Statistics

Table of contents

  1. Mean, standard deviation
  2. Simple linear regression
  3. Simple polynomial regression
  4. Inverse transform sampling
  5. Obtaining a CDF from a PMF

Mean, standard deviation

# Throw a laplace dice 10000 times. Calculate mean
# and corrected standard deviation of this sample.

use math: sqrt

function mean(a)
   return a.sum()/len(a)
end

function sigma(a,m=null)
   if m is null
      m = mean(a)
   end
   return sqrt(a.sum(|x| (x-m)^2)/(len(a)-1))
end

Stat = table{
   function string()
      return """\
         mean  = {:f4},\n\
         sigma = {:f4}\
      """ % [self.mean, self.sigma]
   end
}

function stat(a)
   m = mean(a)
   return table Stat{mean = m, sigma = sigma(a,m)}
end

s = stat(rng(1..6).list(10000))

print(s)

Simple linear regression

LinearRegression = table{
   function string()
      return """\
center = [mx,my]
mx = {mx:f4}
my = {my:f4}
rxy = {rxy:f4}

y(x) = ax*x+bx
ax = {ax:f4}
bx = {bx:f4}

x(y) = ay*y+by
ay = {ay:f4}
by = {by:f4}
""" % record(self)
   end
}

function linear_regression(a)
   vx,vy = list(zip(*a))

   mx = mean(vx)
   my = mean(vy)

   sx = vx.sum(|x| (x-mx)^2)
   sy = vy.sum(|y| (y-my)^2)
   sxy = a.sum(|[x,y]| (x-mx)*(y-my))

   ax = sxy/sx; bx = my-ax*mx
   ay = sxy/sy; by = mx-ay*my

   return table LinearRegression{
      rxy = sxy/sqrt(sx*sy),
      center = [mx,my],
      mx = mx, my = my,
      ax = ax, bx = bx,
      ay = ay, by = by,

      fx = |x| ax*x+bx,
      fy = |y| ay*y+by,
      gx = |y| (y-bx)/ax,
      gy = |x| (x-by)/ay
   }
end

rand = rng()
a = list(-2..2: 0.1).map(|x| [x,x+2*rand()])
r = linear_regression(a)

print(r)

# Let us plot this sample
use plotlib: system

s = system(w=400,h=400,count=5)
s.scatter(a,color=[0.5,0.5,0.5])
s.scatter([r.center],color=[0.5,0,0.5])
s.flush()

s.plot([r.fx,r.gy])

s.idle()



Simple polynomial regression

# The least squares method applied to a polynomial function of
# degree n leads to a linear equation system of n+1 equations.
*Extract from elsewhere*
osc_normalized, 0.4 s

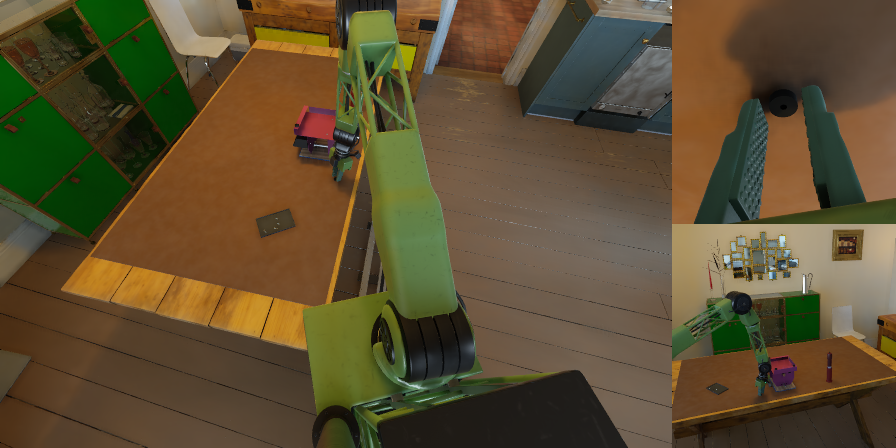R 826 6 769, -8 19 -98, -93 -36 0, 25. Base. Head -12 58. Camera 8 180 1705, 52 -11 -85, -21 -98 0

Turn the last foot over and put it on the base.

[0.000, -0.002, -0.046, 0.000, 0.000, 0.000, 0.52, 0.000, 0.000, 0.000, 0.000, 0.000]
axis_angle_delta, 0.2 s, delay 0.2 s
use math.la: vector, matrix
use math.la.inversion: solve

function regression(points,{degree})
   n = degree
   A = matrix(*(
      list(points.sum(|[x,y]| x^(i+j)) for j in 0..n)
         for i in 0..n))
   w = vector(*(points.sum(|[x,y]| y*x^i) for i in 0..n))
   a = solve(A,w)
   return table{coeff = a, f = |x| (0..n).sum(|k| a[k]*x^k)}
end

use plotlib: system

points = [
   [1,1],[2,1],[2,2],[3,2],[3,3],
   [4,3],[4,4],[5,3],[5,5],[6,4]
]

s = system(w=360,h=240,count=5,align=["left","bottom"])
s.scatter(points,color=[0.5,0.5,0.5])
t = regression(points,degree=2)
s.plot(t.f)
s.idle()



Inverse transform sampling

use math: sqrt,erf
use plotlib: system

# Numerical analysis:
# inversion by bisection method
use math.na: inv


# Inverse transform sampling
function rng_cdf(F)
   rand = rng()
   return || inv(F,rand(),-100,100)
end


# Take a list of random numbers and return the
# cumulative distribution function of this sample.
function cdf(a)
   return |x| a.count(|X| X<=x)/len(a)
end


# CDF: normal distribution
function norm({mu,sigma})
   return |x| 0.5+0.5*erf((x-mu)/sqrt(2*sigma^2))
end


# CDF: standard normal distribution
Phi = norm(mu=0,sigma=1)


X = rng_cdf(Phi)
F1 = cdf(X.list(10))
F2 = cdf(X.list(100))

s = system(w=400,h=400,count=5,scale=[1,0.25])
s.plot([Phi,F1,F2])
s.idle()



Obtaining a CDF from a PMF

use math: pi, exp, sqrt
use math.na: pli, integral


# Optionally, cache the values by
# piecewise linear interpolation.
function cache(f,a,b,d)
   return pli(a,d,list(a..b: d).map(f))
end


erf = |x| 2/sqrt(pi)*integral(0,x,|t| exp(-t^2))
erf = cache(erf,-100,100,0.01)